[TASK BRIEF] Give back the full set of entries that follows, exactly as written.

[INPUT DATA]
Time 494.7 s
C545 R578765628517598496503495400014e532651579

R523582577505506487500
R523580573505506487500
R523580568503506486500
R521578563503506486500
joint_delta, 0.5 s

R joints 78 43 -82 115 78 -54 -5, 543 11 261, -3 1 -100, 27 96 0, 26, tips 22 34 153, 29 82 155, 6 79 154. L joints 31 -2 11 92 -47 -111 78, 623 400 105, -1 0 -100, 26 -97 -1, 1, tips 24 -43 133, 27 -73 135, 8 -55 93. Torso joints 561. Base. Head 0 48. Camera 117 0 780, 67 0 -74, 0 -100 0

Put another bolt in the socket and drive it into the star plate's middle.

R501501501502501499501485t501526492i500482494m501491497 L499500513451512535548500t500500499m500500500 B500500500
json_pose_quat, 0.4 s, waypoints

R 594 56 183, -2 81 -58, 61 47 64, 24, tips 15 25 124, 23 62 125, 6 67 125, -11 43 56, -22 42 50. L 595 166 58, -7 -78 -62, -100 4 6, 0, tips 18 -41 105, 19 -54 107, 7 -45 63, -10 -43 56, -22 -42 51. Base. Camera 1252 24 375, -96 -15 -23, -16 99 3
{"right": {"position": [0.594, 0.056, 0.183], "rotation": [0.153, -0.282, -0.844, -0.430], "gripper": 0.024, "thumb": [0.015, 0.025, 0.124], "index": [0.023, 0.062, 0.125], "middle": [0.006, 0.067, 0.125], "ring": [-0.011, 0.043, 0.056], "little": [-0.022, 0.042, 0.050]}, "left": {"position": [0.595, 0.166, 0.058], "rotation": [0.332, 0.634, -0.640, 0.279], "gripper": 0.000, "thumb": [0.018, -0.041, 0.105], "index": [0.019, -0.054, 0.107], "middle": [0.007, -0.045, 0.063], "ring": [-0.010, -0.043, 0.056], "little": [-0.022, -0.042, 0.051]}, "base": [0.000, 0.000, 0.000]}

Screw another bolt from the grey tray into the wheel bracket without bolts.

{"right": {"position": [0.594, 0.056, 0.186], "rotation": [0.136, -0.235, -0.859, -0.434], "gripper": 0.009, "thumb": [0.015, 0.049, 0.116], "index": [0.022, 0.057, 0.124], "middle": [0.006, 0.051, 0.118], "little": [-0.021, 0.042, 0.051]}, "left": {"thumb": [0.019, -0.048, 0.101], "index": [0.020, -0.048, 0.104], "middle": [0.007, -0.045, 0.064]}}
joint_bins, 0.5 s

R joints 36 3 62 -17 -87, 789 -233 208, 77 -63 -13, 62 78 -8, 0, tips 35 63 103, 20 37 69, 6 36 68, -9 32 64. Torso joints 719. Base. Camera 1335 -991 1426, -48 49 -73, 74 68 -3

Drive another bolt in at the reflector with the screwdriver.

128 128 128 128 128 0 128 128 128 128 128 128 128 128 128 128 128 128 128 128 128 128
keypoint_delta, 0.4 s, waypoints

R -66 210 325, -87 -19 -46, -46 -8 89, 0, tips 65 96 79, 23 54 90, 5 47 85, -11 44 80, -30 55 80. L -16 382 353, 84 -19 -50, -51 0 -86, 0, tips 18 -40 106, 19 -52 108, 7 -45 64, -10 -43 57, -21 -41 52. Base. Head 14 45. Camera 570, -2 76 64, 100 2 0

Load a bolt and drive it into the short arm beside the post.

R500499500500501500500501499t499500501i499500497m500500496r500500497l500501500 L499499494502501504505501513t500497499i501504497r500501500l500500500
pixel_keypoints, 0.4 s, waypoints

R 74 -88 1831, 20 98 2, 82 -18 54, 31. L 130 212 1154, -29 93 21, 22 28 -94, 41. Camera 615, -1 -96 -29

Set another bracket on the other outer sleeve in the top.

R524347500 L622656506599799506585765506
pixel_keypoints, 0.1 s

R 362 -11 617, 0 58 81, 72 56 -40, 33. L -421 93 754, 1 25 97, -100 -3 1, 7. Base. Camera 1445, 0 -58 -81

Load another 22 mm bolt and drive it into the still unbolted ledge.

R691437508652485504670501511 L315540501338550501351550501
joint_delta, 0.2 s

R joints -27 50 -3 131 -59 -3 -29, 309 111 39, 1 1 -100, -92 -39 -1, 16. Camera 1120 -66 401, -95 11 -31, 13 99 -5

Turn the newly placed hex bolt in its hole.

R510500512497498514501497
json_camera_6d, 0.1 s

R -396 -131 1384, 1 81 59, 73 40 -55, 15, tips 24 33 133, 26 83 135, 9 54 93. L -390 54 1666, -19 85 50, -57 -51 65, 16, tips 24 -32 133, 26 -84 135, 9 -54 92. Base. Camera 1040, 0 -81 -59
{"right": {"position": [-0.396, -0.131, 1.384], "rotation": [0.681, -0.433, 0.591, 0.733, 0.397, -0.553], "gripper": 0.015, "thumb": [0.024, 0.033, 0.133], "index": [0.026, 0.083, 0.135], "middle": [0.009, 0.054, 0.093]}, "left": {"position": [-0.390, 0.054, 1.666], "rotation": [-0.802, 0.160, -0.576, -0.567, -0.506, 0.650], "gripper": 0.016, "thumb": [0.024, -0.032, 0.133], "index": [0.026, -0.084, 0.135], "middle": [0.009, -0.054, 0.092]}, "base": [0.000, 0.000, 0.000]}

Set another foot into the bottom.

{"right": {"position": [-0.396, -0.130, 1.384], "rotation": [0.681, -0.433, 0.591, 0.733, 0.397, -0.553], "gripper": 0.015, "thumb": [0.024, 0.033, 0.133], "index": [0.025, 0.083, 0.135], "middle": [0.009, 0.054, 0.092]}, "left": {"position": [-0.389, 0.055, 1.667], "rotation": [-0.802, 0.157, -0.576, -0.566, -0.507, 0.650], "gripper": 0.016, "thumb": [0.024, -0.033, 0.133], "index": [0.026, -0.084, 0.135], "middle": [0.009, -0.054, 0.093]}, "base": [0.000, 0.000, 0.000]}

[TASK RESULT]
Time 494.7 s
C545 R578765628517598496503495400014e532651579

R523582577505506487500
R523580573505506487500
R523580568503506486500
R521578563503506486500
joint_delta, 0.5 s

R joints 78 43 -82 115 78 -54 -5, 543 11 261, -3 1 -100, 27 96 0, 26, tips 22 34 153, 29 82 155, 6 79 154. L joints 31 -2 11 92 -47 -111 78, 623 400 105, -1 0 -100, 26 -97 -1, 1, tips 24 -43 133, 27 -73 135, 8 -55 93. Torso joints 561. Base. Head 0 48. Camera 117 0 780, 67 0 -74, 0 -100 0

Put another bolt in the socket and drive it into the star plate's middle.

R501501501502501499501485t501526492i500482494m501491497 L499500513451512535548500t500500499m500500500 B500500500
json_pose_quat, 0.4 s, waypoints

R 594 56 183, -2 81 -58, 61 47 64, 24, tips 15 25 124, 23 62 125, 6 67 125, -11 43 56, -22 42 50. L 595 166 58, -7 -78 -62, -100 4 6, 0, tips 18 -41 105, 19 -54 107, 7 -45 63, -10 -43 56, -22 -42 51. Base. Camera 1252 24 375, -96 -15 -23, -16 99 3
{"right": {"position": [0.594, 0.056, 0.183], "rotation": [0.153, -0.282, -0.844, -0.430], "gripper": 0.024, "thumb": [0.015, 0.025, 0.124], "index": [0.023, 0.062, 0.125], "middle": [0.006, 0.067, 0.125], "ring": [-0.011, 0.043, 0.056], "little": [-0.022, 0.042, 0.050]}, "left": {"position": [0.595, 0.166, 0.058], "rotation": [0.332, 0.634, -0.640, 0.279], "gripper": 0.000, "thumb": [0.018, -0.041, 0.105], "index": [0.019, -0.054, 0.107], "middle": [0.007, -0.045, 0.063], "ring": [-0.010, -0.043, 0.056], "little": [-0.022, -0.042, 0.051]}, "base": [0.000, 0.000, 0.000]}

Screw another bolt from the grey tray into the wheel bracket without bolts.

{"right": {"position": [0.594, 0.056, 0.186], "rotation": [0.136, -0.235, -0.859, -0.434], "gripper": 0.009, "thumb": [0.015, 0.049, 0.116], "index": [0.022, 0.057, 0.124], "middle": [0.006, 0.051, 0.118], "little": [-0.021, 0.042, 0.051]}, "left": {"thumb": [0.019, -0.048, 0.101], "index": [0.020, -0.048, 0.104], "middle": [0.007, -0.045, 0.064]}}
joint_bins, 0.5 s

R joints 36 3 62 -17 -87, 789 -233 208, 77 -63 -13, 62 78 -8, 0, tips 35 63 103, 20 37 69, 6 36 68, -9 32 64. Torso joints 719. Base. Camera 1335 -991 1426, -48 49 -73, 74 68 -3

Drive another bolt in at the reflector with the screwdriver.

128 128 128 128 128 0 128 128 128 128 128 128 128 128 128 128 128 128 128 128 128 128
keypoint_delta, 0.4 s, waypoints

R -66 210 325, -87 -19 -46, -46 -8 89, 0, tips 65 96 79, 23 54 90, 5 47 85, -11 44 80, -30 55 80. L -16 382 353, 84 -19 -50, -51 0 -86, 0, tips 18 -40 106, 19 -52 108, 7 -45 64, -10 -43 57, -21 -41 52. Base. Head 14 45. Camera 570, -2 76 64, 100 2 0

Load a bolt and drive it into the short arm beside the post.

R500499500500501500500501499t499500501i499500497m500500496r500500497l500501500 L499499494502501504505501513t500497499i501504497r500501500l500500500
pixel_keypoints, 0.4 s, waypoints

R 74 -88 1831, 20 98 2, 82 -18 54, 31. L 130 212 1154, -29 93 21, 22 28 -94, 41. Camera 615, -1 -96 -29

Set another bracket on the other outer sleeve in the top.

R524347500 L622656506599799506585765506
pixel_keypoints, 0.1 s

R 362 -11 617, 0 58 81, 72 56 -40, 33. L -421 93 754, 1 25 97, -100 -3 1, 7. Base. Camera 1445, 0 -58 -81

Load another 22 mm bolt and drive it into the still unbolted ledge.

R691437508652485504670501511 L315540501338550501351550501
joint_delta, 0.2 s

R joints -27 50 -3 131 -59 -3 -29, 309 111 39, 1 1 -100, -92 -39 -1, 16. Camera 1120 -66 401, -95 11 -31, 13 99 -5

Turn the newly placed hex bolt in its hole.

R510500512497498514501497
json_camera_6d, 0.1 s

R -396 -131 1384, 1 81 59, 73 40 -55, 15, tips 24 33 133, 26 83 135, 9 54 93. L -390 54 1666, -19 85 50, -57 -51 65, 16, tips 24 -32 133, 26 -84 135, 9 -54 92. Base. Camera 1040, 0 -81 -59
{"right": {"position": [-0.396, -0.131, 1.384], "rotation": [0.681, -0.433, 0.591, 0.733, 0.397, -0.553], "gripper": 0.015, "thumb": [0.024, 0.033, 0.133], "index": [0.026, 0.083, 0.135], "middle": [0.009, 0.054, 0.093]}, "left": {"position": [-0.390, 0.054, 1.666], "rotation": [-0.802, 0.160, -0.576, -0.567, -0.506, 0.650], "gripper": 0.016, "thumb": [0.024, -0.032, 0.133], "index": [0.026, -0.084, 0.135], "middle": [0.009, -0.054, 0.092]}, "base": [0.000, 0.000, 0.000]}

Set another foot into the bottom.

{"right": {"position": [-0.396, -0.130, 1.384], "rotation": [0.681, -0.433, 0.591, 0.733, 0.397, -0.553], "gripper": 0.015, "thumb": [0.024, 0.033, 0.133], "index": [0.025, 0.083, 0.135], "middle": [0.009, 0.054, 0.092]}, "left": {"position": [-0.389, 0.055, 1.667], "rotation": [-0.802, 0.157, -0.576, -0.566, -0.507, 0.650], "gripper": 0.016, "thumb": [0.024, -0.033, 0.133], "index": [0.026, -0.084, 0.135], "middle": [0.009, -0.054, 0.093]}, "base": [0.000, 0.000, 0.000]}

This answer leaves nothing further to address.